Hubble's 1995 image of a star nursery was amazing. Take a look at NASA's new version
Nearly 30 years ago, NASA's Hubble Space Telescope captured the first image of the Pillars of Creation — the iconic star nursery featuring thick pillars of gas and dust. Now, the new James Webb Space Telescope has captured NASA's most detailed image of the landscape that is helping scientists better understand how stars form.
The James Webb telescope, billed as the successor to the aging Hubble, is optimized to see near- and mid-infrared light invisible to people, allowing it to peer through dust that can obscure stars and other objects in Hubble images.
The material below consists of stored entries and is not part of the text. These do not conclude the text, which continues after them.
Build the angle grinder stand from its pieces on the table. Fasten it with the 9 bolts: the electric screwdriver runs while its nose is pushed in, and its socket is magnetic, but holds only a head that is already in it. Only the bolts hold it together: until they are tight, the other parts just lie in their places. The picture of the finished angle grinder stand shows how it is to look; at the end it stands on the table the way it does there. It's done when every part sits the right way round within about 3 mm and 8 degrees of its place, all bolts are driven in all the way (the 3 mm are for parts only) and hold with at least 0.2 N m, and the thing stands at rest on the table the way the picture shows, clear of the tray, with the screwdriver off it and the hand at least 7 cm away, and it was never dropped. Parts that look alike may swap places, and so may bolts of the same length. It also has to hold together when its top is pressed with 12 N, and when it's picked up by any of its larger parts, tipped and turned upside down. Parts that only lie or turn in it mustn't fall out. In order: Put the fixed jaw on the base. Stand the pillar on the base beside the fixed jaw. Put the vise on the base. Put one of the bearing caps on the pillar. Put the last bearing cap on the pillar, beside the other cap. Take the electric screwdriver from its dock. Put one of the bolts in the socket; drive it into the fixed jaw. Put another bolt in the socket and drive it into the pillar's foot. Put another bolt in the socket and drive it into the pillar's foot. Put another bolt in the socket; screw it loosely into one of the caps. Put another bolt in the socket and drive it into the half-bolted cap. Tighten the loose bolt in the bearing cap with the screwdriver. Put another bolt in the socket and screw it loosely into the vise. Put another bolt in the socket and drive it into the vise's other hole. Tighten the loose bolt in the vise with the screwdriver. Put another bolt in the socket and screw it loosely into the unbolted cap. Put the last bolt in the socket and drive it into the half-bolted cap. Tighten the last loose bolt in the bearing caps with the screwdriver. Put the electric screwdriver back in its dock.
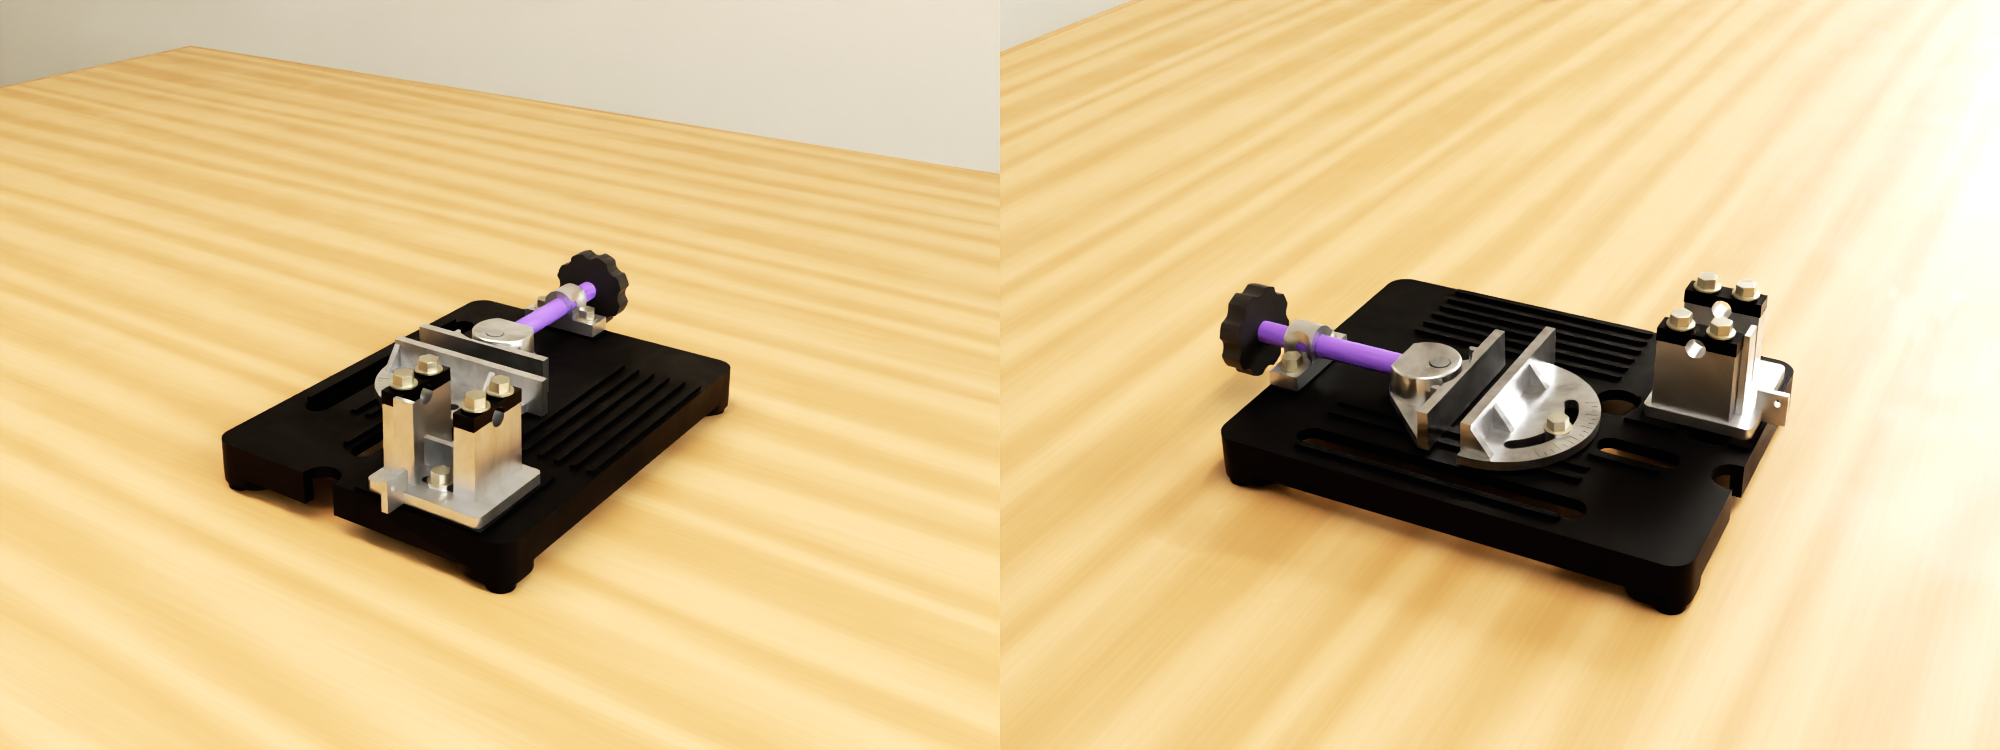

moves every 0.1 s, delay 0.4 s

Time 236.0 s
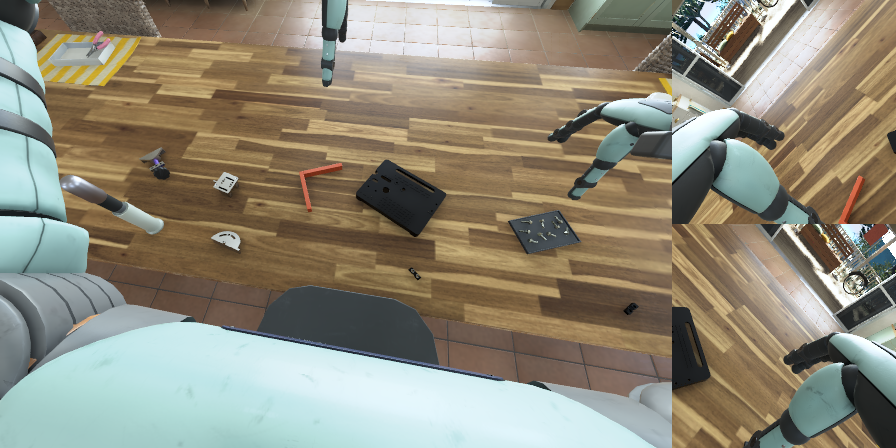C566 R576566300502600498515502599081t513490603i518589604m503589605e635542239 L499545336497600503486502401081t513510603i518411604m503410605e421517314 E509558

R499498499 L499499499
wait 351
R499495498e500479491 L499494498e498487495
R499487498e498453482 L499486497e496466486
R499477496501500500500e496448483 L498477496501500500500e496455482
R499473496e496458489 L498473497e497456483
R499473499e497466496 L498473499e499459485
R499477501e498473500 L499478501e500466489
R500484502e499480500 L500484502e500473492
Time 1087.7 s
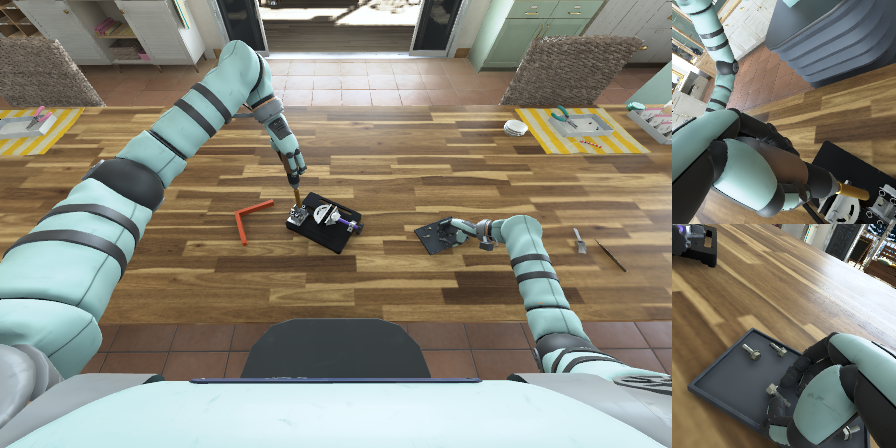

While James Webb's infrared eyes were not able to pierce through a mix of gas and dust in the Pillars of Creation, its new view will help scientists identify more precise counts of newly formed stars, and the amount of gas and dust in the region.
Klaus Pontoppidan, a project scientist working on the James Webb, wrote on Twitter that the team wanted to capture the Pillars of Creation using the new space telescope after seeing popular demand for it.
"The nebula, M16, is located right in the plane of the Milky Way; there are just so many stars!" Pontoppidan wrote. "This image was taken in exactly the same way as the cosmic cliffs, and covers an area the same size on the sky."
Kirsten Banks, an astrophysicist and science communicator, praised James Webb for revisiting the Pillars of Creation and giving scientists more precise data to learn from about the formation of stars.
"Not only are there obvious stars speckled in every nook and cranny of this image, but if you look closely at the tips of the pillars, you can see this fiery redness," Banks said in a Twitter video. "It looks like a volcano spitting lava."
The red spots at the edges of some pillars come from young stars, estimated to be a few hundred thousand years old, that shoot out supersonic jets which excite surrounding hydrogen molecules and create the crimson glow.
Before James Webb's success, the telescope had to endure more than 20 years of technical difficulties, cost overruns, delays, and threats from Congress to kill it altogether. Critics were skeptical of its large size, the Webb's primary mirror boasting six times more light collecting area than that of the Hubble.